Better planning is always suggested after the fact. Consideration of the effects of extreme weather could have been made part of the testing of the train and track equipment before it was put into use. While the situation was developing, emergency plans should have been in place to deal with a possible breakdown and better communication equipment made available. Eurostar should have been clued into possible problems when other forms of transportation broke down during the extreme weather. It is important to note that Eurostar did take the necessary actions after the incident to correct communication problems and retrofit train equipment.3. Could procedures, policies, and rules play any role in future crisis situations like this one? If so, how? If not, why not?
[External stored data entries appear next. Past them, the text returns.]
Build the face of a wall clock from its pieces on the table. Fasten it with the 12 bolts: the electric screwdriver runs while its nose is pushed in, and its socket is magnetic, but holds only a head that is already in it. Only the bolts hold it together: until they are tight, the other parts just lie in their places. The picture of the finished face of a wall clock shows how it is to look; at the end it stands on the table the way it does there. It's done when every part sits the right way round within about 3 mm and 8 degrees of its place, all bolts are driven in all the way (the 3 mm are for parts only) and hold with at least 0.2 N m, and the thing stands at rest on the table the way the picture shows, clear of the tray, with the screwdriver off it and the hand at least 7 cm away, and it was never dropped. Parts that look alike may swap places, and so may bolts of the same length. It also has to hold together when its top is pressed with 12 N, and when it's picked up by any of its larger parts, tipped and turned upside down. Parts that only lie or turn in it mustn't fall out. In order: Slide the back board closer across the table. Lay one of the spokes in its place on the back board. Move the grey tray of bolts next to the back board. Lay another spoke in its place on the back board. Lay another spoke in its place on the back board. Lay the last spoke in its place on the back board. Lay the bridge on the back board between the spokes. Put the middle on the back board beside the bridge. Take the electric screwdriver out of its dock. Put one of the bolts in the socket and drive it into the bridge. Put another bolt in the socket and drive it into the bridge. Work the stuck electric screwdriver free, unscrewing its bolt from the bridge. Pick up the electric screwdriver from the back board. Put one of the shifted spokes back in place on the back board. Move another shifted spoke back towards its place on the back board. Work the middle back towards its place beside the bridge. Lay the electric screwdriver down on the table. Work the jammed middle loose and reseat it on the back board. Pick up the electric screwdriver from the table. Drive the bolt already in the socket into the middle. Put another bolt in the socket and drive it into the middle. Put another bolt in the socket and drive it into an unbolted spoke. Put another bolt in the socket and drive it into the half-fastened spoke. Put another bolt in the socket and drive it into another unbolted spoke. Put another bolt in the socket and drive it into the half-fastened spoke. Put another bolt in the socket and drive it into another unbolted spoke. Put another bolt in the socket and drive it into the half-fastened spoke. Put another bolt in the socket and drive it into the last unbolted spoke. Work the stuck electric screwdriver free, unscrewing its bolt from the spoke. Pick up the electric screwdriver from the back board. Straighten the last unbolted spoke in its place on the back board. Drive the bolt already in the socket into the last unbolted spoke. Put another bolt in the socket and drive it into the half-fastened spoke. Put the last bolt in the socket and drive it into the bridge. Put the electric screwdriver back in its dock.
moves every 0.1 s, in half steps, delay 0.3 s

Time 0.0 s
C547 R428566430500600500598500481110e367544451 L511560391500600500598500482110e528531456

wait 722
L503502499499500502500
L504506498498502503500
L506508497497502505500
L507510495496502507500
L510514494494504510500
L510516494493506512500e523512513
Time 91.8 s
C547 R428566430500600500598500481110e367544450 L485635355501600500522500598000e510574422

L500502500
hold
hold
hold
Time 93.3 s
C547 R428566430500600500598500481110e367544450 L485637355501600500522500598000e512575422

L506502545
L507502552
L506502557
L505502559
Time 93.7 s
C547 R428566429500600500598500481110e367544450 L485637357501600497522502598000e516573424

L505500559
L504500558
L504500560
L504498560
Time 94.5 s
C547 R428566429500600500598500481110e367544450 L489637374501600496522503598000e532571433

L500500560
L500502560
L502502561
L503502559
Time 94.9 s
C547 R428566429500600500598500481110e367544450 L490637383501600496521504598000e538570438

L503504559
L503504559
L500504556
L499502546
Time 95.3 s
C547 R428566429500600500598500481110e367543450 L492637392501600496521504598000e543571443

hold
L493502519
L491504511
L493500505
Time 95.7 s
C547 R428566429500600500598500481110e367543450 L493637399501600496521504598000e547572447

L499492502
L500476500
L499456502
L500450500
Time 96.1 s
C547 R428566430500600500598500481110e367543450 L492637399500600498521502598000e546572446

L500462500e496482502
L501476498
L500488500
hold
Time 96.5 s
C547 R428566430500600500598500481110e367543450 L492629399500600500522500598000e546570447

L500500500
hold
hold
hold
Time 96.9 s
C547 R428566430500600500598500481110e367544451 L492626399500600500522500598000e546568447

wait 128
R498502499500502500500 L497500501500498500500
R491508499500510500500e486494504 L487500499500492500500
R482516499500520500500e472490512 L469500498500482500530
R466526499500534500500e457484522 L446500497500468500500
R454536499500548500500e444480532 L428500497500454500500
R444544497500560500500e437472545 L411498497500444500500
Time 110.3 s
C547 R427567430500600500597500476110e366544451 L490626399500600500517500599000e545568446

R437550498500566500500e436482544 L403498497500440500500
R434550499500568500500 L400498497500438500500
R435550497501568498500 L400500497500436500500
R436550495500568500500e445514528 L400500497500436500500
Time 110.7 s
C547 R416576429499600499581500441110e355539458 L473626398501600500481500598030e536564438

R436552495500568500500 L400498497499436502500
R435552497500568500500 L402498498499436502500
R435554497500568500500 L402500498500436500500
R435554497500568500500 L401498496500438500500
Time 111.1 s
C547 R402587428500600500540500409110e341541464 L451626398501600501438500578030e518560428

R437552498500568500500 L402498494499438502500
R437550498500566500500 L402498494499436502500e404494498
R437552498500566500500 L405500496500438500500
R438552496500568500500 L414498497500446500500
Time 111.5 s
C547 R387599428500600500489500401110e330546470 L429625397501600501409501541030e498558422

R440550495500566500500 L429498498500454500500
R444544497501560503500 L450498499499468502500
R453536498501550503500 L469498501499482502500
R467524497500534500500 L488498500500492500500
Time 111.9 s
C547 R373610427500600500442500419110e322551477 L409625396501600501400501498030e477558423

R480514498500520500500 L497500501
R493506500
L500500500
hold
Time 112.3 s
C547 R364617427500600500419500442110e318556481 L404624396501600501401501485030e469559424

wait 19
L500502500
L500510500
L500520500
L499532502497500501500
Students may not be aware that most companies have plans for dealing with emergencies. Airlines are a good example of firms that practice risk management. These firms develop contingency plans for minor and worse case scenarios. Employees are trained in how to handle emergencies and backup/emergency equipment is distributed throughout the organization. However, unexpected emergencies are by their very nature difficult to plan for. It is almost impossible to plan for every emergency. For example, after the first space shuttle disaster, NASA grounded the entire program and put together a small army of engineers and scientists to mitigate risk to the crew. Unfortunately, the shuttle program by nature is risky and again suffered the loss of another ship and crew.4. What could other organizations learn from this incident?
As the adage goes, ‘accidents happen.’ Learning from mistakes and the actions that a company takes during an event like this is what’s important. Ask students if they have experienced a similar situation. Students may be able to relate to being stuck in a plane on a runway or in a hotel when services were down. How did the company respond?